JM: Because of the work that I do, my sons are going to grow up having a completely different vision of these people than I grew up with. And if that’s not success, I don’t know what is. And the other image that comes to mind is I used to tour Alaska almost every year. And I was playing in the town that I always begin my tours, Cordova which is on the Prince William Sound. Because it takes forever to get up to Alaska I would arrive a day or two early. And I got to know a lot of people in town because I would be there free for a day or two just getting used to the time change and the hectic schedule that was about to ensue.
I’m playing in the high school gymnasium auditorium and it’s a Tuesday night and in a lot of these small towns around Alaska when something happens like a concert everybody comes because they do. And because I’ve known this town so well I’ve written a lot, especially about small commercial fishing. And there was one particular song that I had written specifically about Cordova. And here’s half the town in the auditorium listening to me sing this song. Some of them have heard me sing it many times. And there’s this little girl in the front row sitting with her mother, and halfway through the song she turns to her mother and in a stage whisper says, “Mom, he’s singing about us”. And I thought, “That’s my Grammy”. Right there. I mean you want to connect with someone who’s different from you. You’re writing about them. You’re maybe writing from their perspective. And to get them to recognize that and affirm that and feel proud of that—I can’t imagine a greater compliment.
TL: And it’s organic. It wasn’t contrived.
JM: Right. It was a kid. It wasn’t a standing ovation. It wasn’t a pat on the back. It was a kid just recognizing themselves in the song that I had created.

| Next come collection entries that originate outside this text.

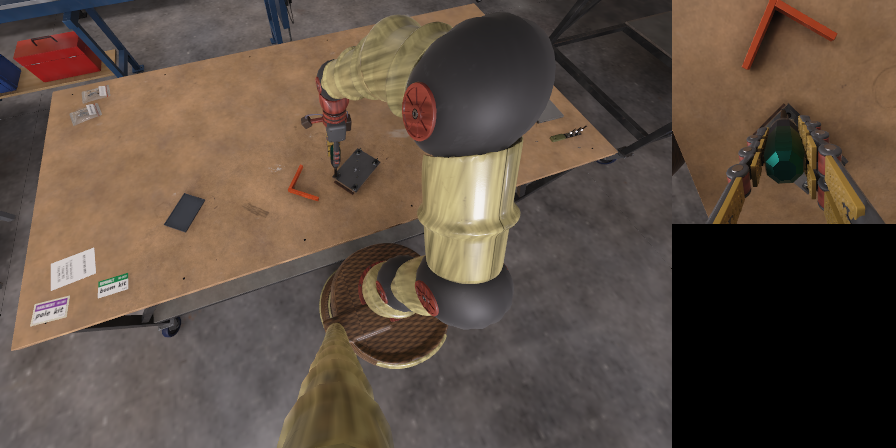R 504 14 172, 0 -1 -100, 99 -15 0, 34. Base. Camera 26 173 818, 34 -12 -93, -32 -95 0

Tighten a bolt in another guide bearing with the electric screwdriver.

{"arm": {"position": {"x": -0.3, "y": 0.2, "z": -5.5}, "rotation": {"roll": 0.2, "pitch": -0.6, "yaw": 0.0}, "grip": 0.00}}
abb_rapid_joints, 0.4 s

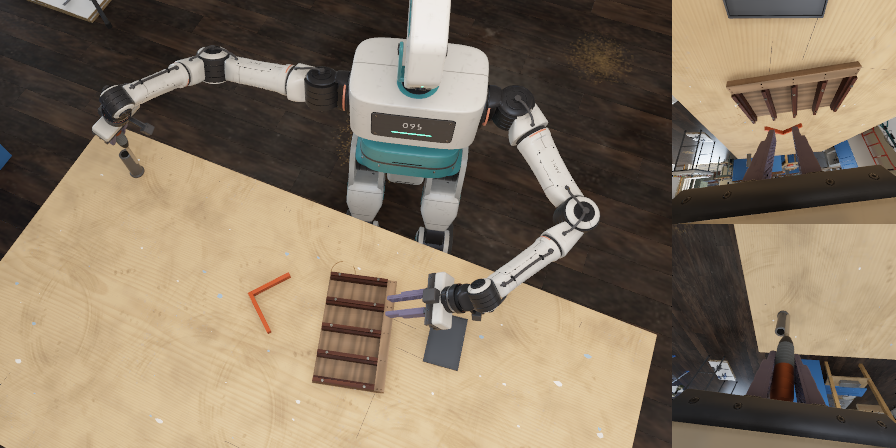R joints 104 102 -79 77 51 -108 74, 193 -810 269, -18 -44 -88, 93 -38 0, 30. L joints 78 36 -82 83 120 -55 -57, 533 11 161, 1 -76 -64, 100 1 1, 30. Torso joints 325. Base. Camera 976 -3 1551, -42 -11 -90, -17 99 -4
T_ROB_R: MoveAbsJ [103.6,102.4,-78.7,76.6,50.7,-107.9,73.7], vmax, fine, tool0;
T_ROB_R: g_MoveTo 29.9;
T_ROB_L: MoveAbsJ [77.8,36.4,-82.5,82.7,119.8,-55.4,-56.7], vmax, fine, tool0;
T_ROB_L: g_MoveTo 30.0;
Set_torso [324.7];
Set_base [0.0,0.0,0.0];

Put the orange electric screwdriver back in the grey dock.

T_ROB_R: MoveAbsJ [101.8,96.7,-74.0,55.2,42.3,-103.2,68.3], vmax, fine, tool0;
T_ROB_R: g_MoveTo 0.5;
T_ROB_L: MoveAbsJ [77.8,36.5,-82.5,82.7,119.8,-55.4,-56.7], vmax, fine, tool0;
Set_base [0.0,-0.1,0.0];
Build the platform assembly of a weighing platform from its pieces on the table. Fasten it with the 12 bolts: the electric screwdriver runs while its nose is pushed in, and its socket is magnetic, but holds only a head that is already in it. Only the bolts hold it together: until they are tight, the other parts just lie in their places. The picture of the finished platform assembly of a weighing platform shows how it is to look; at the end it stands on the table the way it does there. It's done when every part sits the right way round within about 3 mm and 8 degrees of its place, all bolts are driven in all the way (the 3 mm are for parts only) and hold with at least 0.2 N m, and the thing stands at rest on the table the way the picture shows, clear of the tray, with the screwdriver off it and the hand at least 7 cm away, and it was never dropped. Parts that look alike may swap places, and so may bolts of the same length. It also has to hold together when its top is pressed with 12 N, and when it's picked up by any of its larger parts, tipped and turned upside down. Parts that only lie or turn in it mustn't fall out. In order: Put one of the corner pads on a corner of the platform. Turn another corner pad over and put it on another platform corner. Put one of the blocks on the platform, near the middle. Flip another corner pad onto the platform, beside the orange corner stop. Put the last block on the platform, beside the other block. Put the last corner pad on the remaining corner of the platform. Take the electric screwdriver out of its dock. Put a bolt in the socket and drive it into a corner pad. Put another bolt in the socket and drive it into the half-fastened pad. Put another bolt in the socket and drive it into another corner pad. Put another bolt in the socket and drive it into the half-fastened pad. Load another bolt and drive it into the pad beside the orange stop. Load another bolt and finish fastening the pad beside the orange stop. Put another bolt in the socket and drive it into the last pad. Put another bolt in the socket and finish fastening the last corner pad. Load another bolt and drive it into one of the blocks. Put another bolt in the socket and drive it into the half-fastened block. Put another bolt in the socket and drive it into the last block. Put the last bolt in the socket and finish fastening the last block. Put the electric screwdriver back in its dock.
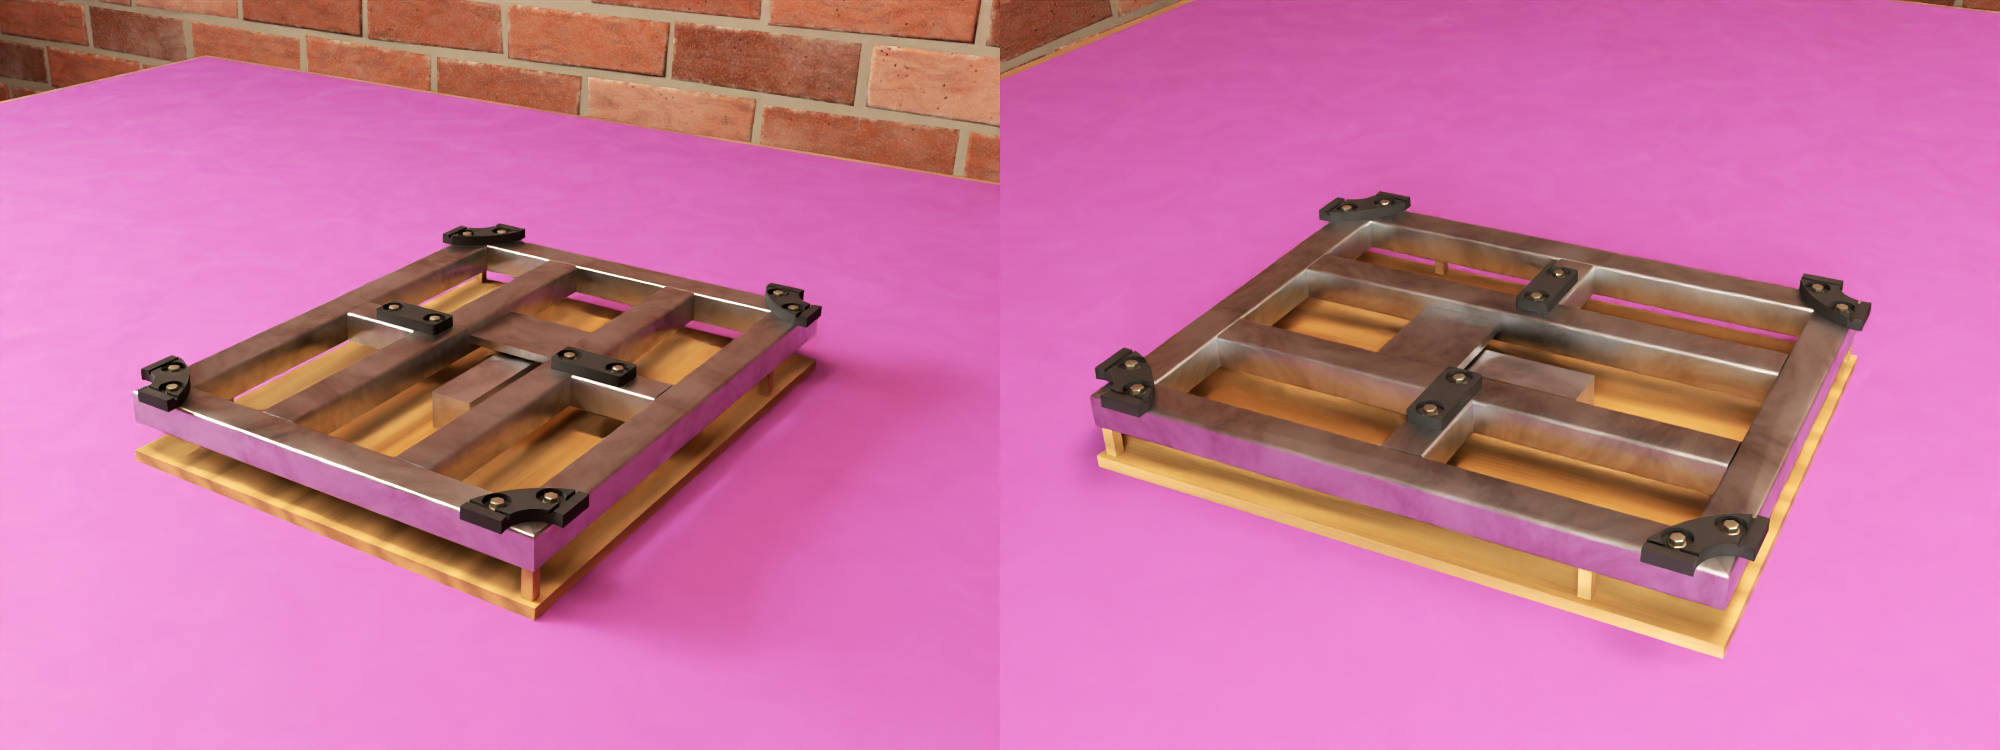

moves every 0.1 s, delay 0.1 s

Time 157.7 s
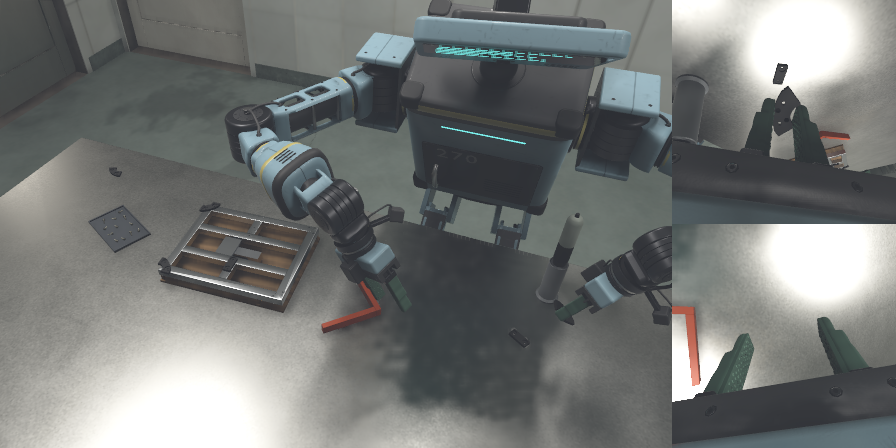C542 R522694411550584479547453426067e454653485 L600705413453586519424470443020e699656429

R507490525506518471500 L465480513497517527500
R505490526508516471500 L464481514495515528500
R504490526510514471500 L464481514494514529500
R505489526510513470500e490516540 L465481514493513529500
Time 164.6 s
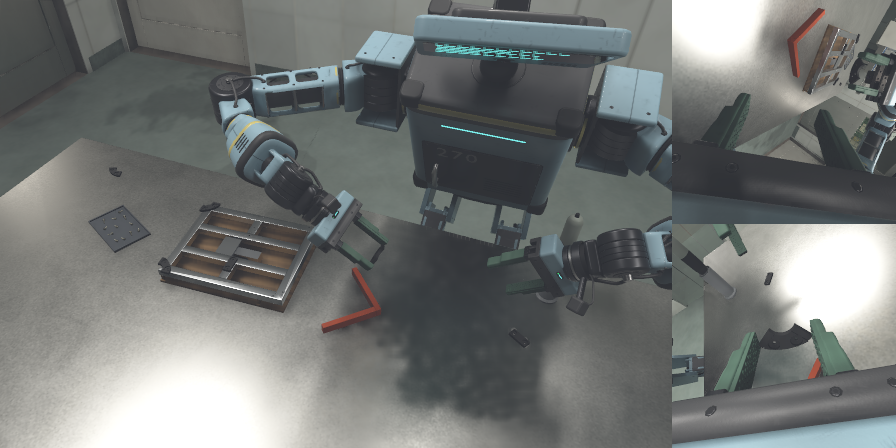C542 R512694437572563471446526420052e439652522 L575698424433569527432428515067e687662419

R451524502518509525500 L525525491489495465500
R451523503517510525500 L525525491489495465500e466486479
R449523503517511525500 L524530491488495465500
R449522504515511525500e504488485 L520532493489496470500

TL: So you’ve done your work as a songwriter. That’s perfect. So where can people find out about you? What’s going on with your projects and tour dates?
JM: Well I do have a website, like who doesn’t? And it’s easy to remember because it’s www. folkmusic.com; yeah nobody had it.
TL: Wow.
JM: There are people who keep things up there for me, but specifically my tour dates are there. I have a monthly email newsletter. You can sign up for that. There’s a space where when I get organized enough, I post blogs. But mainly it will show you projects that I’m’ involved with, the songwriting workshops. And the tour dates and recording projects and various things and so on.
TL: That’s great. I’m sure a lot of people would be interested in that. I know I am. I want to thank you for spending time with you today. It’s been an honor speaking with you.